Стая - Страница 225


К оглавлению

225

— Она имеет в виду, — сказал Пик, — что раз уж человеку приходится уступать своё первенство, то хотя бы достойному противнику — большому, красивому, мускулистому.

Бьюкенен ударил ладонями по столу:

— Я просто не верю, что примитивные организмы смогут соперничать с человеком в интеллекте. Ничего не выйдет! Человек — это прогрессивное существо…

— Прогрессивное? — Кроув помотала головой. — Разве эволюция — это прогресс?

Бьюкенен выглядел затравленным.

— Хорошо, давайте посмотрим, — сказала Кроув. — Эволюция — это борьба за существование, выживание сильнейшего, если придерживаться Дарвина. Она сопряжена с борьбой либо против других живых существ, либо против природных катаклизмов. Развитие идёт путём естественного отбора. Но разве это автоматически ведёт к более высокой организации? И разве более высокая организация — прогресс?

— Я не очень осведомлён в эволюции, — сказал Пик. — Мне представляется так, что большинство живых существ в ходе природной истории становятся всё крупнее и сложнее. По крайней мере, человеческая раса. На мой взгляд, это прогресс.

— Неправильно. Мы видим лишь маленький исторический отрезок, внутри которого действительно идёт эксперимент с усложнением, но кто нам скажет, что этот эксперимент не заведёт нас в эволюционный тупик? То, что мы рассматриваем себя как высшую точку природной эволюции, — это наша завышенная самооценка. Вы все знаете, как выглядит эволюционное древо — с верхушкой и побочными ветвями. Итак, Сэл, если вы представите себе такое древо, то где вы видите на нём человечество? На верхушке или в виде боковой ветви?

— Без сомнения, верхушка основного ствола.

— Так я и думала. Это соответствует человеческому образу видения. Если многие ветви семейства животных расходятся в разные стороны и одна ветвь выживает, в то время как другие отмирают, то мы склоняемся к тому, чтобы объявить выжившую ветвь основным стволом. Но почему? Только потому, что она — пока — выжила? Но вдруг мы видим лишь незначительную побочную линию, которая случайно протянула дольше остальных. Мы, люди, — единственный уцелевший побег некогда пышного эволюционного куста. Остальные побеги засохли. Мы поскрёбыши эксперимента по имени Homo. Homo australopithecus: вымер. Homo habilis: вымер. Homo sapiens neanderthalensis: вымер. Homo sapiens sapiens: пока цел. Пока что мы завоевали господство на планете, но будьте осторожны! Парвеню эволюции не должны путать господство с превосходством и долгосрочным выживанием. Мы можем исчезнуть гораздо быстрее, чем нам хотелось бы.

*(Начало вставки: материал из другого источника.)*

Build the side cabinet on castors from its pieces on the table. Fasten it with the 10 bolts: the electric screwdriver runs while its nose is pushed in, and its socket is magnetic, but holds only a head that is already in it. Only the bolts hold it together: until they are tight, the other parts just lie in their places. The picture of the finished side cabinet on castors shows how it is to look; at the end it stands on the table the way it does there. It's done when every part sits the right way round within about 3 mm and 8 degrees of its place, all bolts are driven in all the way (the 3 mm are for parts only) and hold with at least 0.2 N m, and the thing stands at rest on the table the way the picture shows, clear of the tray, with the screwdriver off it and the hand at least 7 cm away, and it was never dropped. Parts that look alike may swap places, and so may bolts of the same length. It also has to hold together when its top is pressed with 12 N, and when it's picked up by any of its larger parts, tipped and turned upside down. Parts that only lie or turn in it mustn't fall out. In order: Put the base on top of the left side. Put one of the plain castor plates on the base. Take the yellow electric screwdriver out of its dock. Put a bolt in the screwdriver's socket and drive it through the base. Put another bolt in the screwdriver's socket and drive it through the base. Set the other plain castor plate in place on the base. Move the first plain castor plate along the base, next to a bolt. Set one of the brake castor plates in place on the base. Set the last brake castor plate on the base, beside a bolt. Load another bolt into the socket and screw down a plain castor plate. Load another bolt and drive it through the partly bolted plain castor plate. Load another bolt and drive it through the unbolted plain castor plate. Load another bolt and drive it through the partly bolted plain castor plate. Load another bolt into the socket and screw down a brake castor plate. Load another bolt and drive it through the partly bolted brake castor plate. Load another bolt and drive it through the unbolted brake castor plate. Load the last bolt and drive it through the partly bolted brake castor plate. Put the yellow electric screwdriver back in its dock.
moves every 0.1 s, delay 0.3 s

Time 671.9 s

— Может быть, вы и правы, — сказал Пик. — Но не упускайте из виду один решающий момент. Эта выжившая ветвь — единственный вид, обладающий высокоразвитым сознанием.

— Согласна. Но только давайте рассматривать это развитие на фоне общей панорамы природы. 80 процентов всех многоклеточных достигли гораздо большего эволюционного успеха, чем человек, совершенно избежав этой кажущейся тенденции к усложнению нервной организации. Наше оснащение духом и сознанием является прогрессом только с нашей субъективной точки зрения. А экосистеме Земли это причудливое, неправдоподобное краевое явление — человек — до сих пор принесло только одно: кучу неприятностей.

— Я по-прежнему убеждён, что за всем этим кроется человеческий умысел, — говорил в это время Вандербильт за соседним столом. — Но хорошо, я готов изменить убеждения. Если это не человеческий умысел, мы должны провести разведывательную работу среди Ирр. Мы эту отвратительную слизь будем держать под наблюдением ЦРУ до тех пор, пока не узнаем, что они думают и что планируют.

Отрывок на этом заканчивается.